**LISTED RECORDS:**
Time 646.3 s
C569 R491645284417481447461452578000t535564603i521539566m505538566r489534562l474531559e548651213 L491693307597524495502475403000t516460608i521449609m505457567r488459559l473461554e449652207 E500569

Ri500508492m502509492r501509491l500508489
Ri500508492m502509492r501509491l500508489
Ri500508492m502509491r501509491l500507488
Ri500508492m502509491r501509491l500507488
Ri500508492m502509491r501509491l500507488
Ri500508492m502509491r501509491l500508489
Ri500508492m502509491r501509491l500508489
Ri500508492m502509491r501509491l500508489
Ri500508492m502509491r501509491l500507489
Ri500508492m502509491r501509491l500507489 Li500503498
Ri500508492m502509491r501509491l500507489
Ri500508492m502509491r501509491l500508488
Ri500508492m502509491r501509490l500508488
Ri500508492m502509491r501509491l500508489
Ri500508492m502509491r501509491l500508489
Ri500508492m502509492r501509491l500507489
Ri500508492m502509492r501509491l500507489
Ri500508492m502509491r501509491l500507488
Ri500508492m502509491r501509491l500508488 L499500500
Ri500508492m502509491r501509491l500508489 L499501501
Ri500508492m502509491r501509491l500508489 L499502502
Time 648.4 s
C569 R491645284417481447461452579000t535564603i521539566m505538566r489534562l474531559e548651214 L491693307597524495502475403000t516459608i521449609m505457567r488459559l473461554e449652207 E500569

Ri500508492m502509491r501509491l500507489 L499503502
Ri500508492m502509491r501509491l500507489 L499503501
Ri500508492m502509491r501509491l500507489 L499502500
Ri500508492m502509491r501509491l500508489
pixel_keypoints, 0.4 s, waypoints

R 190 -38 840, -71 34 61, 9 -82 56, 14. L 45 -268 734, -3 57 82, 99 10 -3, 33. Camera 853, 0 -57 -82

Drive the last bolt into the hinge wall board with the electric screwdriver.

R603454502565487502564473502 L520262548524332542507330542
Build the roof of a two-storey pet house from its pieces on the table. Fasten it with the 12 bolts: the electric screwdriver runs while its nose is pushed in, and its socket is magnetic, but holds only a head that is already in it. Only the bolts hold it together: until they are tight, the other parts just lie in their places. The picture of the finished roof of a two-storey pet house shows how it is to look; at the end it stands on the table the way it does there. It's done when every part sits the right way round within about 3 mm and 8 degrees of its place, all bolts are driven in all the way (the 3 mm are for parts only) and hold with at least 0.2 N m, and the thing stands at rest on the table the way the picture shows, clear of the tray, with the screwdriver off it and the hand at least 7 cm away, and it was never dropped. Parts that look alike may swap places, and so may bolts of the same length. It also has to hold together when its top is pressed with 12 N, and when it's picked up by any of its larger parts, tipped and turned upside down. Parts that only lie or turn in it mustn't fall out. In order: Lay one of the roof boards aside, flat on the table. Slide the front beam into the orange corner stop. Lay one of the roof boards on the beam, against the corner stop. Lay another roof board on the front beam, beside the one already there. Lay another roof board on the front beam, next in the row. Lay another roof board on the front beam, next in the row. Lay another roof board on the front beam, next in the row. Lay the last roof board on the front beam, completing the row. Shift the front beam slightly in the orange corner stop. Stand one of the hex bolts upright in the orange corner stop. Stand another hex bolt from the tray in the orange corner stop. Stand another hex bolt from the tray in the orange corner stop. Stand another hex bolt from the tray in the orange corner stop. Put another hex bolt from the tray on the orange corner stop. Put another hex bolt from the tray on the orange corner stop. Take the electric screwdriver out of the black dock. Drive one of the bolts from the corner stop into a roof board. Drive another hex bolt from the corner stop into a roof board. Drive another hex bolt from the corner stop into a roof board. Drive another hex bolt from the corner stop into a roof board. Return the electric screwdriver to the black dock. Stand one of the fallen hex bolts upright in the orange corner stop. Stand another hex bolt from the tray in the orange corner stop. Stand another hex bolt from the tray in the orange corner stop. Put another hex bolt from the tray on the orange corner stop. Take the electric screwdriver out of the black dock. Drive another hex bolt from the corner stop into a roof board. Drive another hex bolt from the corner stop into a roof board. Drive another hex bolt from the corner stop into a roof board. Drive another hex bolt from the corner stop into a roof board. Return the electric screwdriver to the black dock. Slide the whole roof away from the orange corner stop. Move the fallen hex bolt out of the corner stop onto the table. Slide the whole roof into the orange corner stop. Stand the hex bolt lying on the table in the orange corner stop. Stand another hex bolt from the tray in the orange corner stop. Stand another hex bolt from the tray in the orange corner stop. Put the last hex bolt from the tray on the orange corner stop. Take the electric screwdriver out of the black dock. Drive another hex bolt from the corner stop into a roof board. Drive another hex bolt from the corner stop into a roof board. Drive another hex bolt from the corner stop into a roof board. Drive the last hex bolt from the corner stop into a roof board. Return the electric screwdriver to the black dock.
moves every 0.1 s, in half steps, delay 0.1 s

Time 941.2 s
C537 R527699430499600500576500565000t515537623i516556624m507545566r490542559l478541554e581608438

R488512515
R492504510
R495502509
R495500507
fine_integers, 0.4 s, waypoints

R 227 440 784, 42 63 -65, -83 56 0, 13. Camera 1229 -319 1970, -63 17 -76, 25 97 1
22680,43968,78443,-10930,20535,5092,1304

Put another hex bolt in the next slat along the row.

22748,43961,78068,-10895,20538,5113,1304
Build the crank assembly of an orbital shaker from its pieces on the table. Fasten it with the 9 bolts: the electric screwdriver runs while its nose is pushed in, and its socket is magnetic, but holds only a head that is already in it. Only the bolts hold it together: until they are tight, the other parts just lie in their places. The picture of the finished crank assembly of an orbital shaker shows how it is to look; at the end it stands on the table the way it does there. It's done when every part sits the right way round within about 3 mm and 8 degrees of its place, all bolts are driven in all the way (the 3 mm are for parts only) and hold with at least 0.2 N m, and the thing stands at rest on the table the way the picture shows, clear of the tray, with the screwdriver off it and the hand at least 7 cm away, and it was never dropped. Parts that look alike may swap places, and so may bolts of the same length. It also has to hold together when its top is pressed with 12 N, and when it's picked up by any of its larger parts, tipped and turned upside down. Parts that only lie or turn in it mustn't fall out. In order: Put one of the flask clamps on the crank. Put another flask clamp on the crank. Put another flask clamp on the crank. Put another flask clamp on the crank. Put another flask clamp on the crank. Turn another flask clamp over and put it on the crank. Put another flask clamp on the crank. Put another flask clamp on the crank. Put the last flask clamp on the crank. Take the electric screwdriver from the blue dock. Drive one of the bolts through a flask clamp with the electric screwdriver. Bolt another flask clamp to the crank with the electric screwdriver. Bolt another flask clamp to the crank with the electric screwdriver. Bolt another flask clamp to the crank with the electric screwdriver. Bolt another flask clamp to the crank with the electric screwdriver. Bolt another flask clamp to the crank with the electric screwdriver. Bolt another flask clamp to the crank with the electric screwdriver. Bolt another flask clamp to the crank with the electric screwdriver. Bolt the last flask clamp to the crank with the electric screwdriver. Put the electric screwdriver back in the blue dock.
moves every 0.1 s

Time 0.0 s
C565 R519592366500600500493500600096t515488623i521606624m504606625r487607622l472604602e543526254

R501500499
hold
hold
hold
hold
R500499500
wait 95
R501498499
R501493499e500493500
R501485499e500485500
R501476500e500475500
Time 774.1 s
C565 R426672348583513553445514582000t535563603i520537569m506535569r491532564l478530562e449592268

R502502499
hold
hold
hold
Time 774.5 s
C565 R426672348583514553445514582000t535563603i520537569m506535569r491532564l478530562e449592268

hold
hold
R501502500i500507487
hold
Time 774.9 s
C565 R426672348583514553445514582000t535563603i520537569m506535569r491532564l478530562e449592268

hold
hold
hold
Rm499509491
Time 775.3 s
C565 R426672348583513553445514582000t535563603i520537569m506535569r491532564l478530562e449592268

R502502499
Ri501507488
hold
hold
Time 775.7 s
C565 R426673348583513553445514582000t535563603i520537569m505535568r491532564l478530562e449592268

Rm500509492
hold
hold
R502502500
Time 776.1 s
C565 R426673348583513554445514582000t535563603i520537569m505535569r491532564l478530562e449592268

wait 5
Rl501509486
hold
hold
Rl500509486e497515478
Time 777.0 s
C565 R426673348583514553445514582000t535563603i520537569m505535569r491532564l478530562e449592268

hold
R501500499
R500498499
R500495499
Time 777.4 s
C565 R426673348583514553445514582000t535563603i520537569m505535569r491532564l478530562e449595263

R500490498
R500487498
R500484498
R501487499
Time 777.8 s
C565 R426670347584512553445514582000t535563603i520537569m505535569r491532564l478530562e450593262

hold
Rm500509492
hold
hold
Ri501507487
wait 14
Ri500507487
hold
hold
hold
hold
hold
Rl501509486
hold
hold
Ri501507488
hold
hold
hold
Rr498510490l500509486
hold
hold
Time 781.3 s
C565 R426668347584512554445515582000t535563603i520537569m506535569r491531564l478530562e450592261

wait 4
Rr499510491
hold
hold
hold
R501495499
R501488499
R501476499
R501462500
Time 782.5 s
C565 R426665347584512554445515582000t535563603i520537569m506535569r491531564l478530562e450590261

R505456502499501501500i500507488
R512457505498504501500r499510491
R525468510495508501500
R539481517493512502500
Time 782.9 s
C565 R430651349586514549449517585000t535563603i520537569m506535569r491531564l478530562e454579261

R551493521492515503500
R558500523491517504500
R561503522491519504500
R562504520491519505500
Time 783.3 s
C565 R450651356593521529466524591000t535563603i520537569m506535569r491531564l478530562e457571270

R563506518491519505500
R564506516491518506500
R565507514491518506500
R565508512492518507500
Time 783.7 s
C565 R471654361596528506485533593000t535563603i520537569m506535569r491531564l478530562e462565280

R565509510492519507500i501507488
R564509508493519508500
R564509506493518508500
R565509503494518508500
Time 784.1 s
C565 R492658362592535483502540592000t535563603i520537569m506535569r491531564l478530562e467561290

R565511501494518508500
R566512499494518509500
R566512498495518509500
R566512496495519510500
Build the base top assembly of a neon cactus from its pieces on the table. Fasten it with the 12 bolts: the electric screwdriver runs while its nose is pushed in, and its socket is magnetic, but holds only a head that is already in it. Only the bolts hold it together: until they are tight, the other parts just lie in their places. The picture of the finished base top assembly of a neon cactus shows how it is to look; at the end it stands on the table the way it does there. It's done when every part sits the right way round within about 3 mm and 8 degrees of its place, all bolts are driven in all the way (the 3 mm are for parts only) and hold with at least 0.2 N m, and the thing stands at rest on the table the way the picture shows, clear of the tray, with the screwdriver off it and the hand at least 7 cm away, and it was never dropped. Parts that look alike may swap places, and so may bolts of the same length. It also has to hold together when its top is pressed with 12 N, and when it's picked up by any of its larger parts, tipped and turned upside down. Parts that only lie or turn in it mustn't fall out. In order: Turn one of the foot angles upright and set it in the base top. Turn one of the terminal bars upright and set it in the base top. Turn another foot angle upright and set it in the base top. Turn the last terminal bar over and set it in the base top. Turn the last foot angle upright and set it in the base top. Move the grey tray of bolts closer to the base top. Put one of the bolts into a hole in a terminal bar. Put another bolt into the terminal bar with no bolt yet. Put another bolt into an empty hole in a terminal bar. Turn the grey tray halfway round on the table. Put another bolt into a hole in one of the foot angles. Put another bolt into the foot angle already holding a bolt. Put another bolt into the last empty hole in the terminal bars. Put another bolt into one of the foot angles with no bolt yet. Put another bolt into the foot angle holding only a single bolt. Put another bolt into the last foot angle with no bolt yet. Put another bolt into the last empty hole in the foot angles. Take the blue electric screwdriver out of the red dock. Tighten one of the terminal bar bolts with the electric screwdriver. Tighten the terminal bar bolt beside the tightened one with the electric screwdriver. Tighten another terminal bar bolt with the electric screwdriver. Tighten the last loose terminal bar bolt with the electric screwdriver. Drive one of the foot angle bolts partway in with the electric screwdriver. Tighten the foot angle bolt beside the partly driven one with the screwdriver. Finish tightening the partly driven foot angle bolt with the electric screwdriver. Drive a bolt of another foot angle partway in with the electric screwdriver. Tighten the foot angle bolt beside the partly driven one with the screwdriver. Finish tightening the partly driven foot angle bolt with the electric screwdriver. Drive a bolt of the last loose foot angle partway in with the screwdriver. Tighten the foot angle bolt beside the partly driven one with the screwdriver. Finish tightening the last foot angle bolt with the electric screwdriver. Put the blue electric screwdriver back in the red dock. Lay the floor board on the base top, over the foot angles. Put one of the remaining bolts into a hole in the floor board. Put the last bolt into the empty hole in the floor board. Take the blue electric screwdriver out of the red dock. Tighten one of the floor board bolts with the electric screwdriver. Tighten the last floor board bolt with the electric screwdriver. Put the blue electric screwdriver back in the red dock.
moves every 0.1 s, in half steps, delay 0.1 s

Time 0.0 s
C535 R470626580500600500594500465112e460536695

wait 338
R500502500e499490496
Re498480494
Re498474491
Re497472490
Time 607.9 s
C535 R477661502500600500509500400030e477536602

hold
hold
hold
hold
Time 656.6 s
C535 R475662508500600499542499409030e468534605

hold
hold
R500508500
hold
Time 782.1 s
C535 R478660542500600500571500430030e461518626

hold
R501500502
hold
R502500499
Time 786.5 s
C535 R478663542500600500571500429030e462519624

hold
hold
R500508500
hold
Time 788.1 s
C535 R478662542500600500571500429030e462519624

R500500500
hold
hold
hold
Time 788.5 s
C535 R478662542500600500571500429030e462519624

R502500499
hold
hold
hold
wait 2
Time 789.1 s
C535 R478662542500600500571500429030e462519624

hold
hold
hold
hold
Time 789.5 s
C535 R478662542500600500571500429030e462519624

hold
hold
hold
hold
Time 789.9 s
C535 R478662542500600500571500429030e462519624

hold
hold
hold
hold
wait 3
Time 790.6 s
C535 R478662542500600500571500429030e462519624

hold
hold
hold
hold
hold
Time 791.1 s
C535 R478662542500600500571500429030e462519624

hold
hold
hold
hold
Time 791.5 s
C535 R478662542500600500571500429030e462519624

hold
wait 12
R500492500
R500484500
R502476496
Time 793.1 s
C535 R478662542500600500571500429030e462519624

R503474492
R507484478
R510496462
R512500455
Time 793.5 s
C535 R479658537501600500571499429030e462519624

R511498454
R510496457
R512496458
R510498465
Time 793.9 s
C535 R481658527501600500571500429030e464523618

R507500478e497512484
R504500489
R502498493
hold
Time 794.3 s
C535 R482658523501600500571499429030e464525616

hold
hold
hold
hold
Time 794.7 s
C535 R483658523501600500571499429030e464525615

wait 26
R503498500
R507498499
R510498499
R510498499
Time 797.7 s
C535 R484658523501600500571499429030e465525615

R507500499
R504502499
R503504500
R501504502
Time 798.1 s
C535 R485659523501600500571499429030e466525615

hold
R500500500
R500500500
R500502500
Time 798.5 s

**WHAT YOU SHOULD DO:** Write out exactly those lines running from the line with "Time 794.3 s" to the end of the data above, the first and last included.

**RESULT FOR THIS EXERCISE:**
Time 794.3 s
C535 R482658523501600500571499429030e464525616

hold
hold
hold
hold
Time 794.7 s
C535 R483658523501600500571499429030e464525615

wait 26
R503498500
R507498499
R510498499
R510498499
Time 797.7 s
C535 R484658523501600500571499429030e465525615

R507500499
R504502499
R503504500
R501504502
Time 798.1 s
C535 R485659523501600500571499429030e466525615

hold
R500500500
R500500500
R500502500
Time 798.5 s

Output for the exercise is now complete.